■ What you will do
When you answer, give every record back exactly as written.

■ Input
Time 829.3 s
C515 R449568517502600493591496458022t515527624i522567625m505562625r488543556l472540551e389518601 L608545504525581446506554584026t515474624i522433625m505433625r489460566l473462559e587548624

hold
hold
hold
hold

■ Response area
Time 829.3 s
C515 R449568517502600493591496458022t515527624i522567625m505562625r488543556l472540551e389518601 L608545504525581446506554584026t515474624i522433625m505433625r489460566l473462559e587548624

hold
hold
hold
hold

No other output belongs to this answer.